Лишь только прокурор договорил, разразилась буря. Все девятнадцать Роганов встали, как огромная статуя протеста, а генеральный адвокат Сегье кинулся опротестовывать королевские «предложения».

— Это несправедливый приговор! — крикнул Сегье. — Вы старик, одной ногой стоите в могиле, неужели вы хотите покрыть свои седины несмываемым позором?! И заставить нас разделить его с вами?! Кардинал принц де Роган невиновен! Справедливость требует, чтобы он был оправдан…

— Ваши слова меня нисколько не удивляют, сударь, — возразил ему прокурор. — Такой распутный человек, как вы, просто обязан защищать кардинала.
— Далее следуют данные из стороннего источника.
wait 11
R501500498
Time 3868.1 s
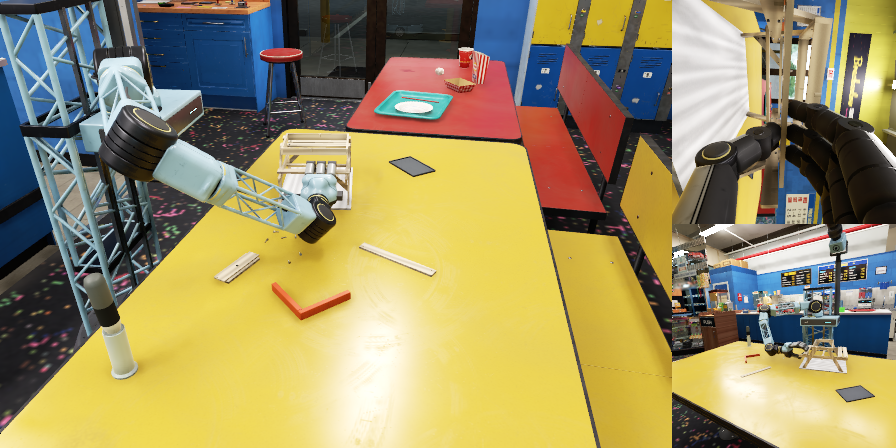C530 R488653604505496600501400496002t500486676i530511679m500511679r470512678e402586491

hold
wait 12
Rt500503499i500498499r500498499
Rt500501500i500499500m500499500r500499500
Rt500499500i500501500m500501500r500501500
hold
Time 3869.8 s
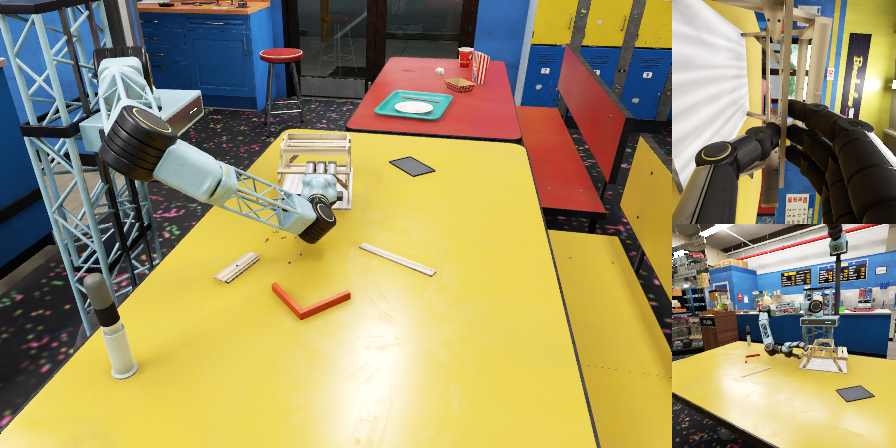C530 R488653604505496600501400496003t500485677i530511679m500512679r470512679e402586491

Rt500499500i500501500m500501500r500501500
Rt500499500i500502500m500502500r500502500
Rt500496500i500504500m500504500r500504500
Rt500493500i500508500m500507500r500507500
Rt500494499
— Да, я навещаю иногда проституток, — ответил Сегье в порыве откровенности, — я даже оставляю свою коляску у тех дверей. Это частное дело. Но я никогда не опускался до того, чтобы продавать свое мнение!

Перебранка стала всеобщей: председатель д'Алигр поддержал прокурора, другие судьи приняли сторону адвоката Сегье. Мнение зала тоже разделилось, и частные споры добавились к общей сумятице. Чтобы не превращать судебное разбирательство в потасовку, председатель объявил перерыв. Было уже два часа пополудни, и в зале Святого Людовика усталых и голодных судей ждал обед.
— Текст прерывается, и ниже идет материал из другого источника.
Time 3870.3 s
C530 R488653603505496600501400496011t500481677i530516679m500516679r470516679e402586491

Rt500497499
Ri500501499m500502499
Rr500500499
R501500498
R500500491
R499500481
— Что будем делать? — спросил Пьер-Огюстен. — Останемся в этой парилке? Признаюсь, я бы тоже не прочь перекусить…

— И я не откажусь, но, если мы уйдем, наши места займут.

— В конце концов, это не так уж и важно. Судебное решение принято, приговор вынесен. Осталось только дело кардинала.

Бомарше нерешительно посмотрел на дверь, ведущую к свободе и обеду, но тут появились судебные исполнители и положили конец его колебаниям: они стали освобождать зал, ибо дальнейшее обсуждение должно было проходить при закрытых дверях. Публику пустят обратно только для провозглашения приговора.

— Что ж, это нам подходит, — сказал Бомарше со вздохом удовлетворения. — Господа судьи предпочитают мыть свое грязное белье в узком кругу. А мы, тем временем, отправимся подкрепиться.

— Куда?

— В ресторан, который открылся недавно в Пале-Рояле. Он называется «Братья провансальцы», и о нем прекрасно отзываются.

Но Жиль почти не слышал слов Бомарше, он искал Поля де Барра.

— Вы кого-то ищете? — спросил Пьер-Огюстен, от него не ускользнуло, с каким вниманием

разглядывал Турнемин лица людей, быстрым шагом проходивших мимо них.

— Да, человека, которому я обязан… который много для меня сделал… Я заметил его в зале, у него вид нищего, и я хотел бы…

— ..оказать ему помощь, не так ли? Кто этот человек?

— Кузен адмирала де Барра, виконт…

— Поль де Барра? Игрок?

— Вы его знаете?

— Все игорные дома его знают, а я знаю все игорные дома. Подождите, я, кажется, его вижу!

И Бомарше кивком головы указал Турнемину на человека, медленным шагом направлявшегося к выходу. Он был глубоко опечален.

— Лучше бы вам, — сказал писатель, — не подходить к нему. Вдруг он вас узнает…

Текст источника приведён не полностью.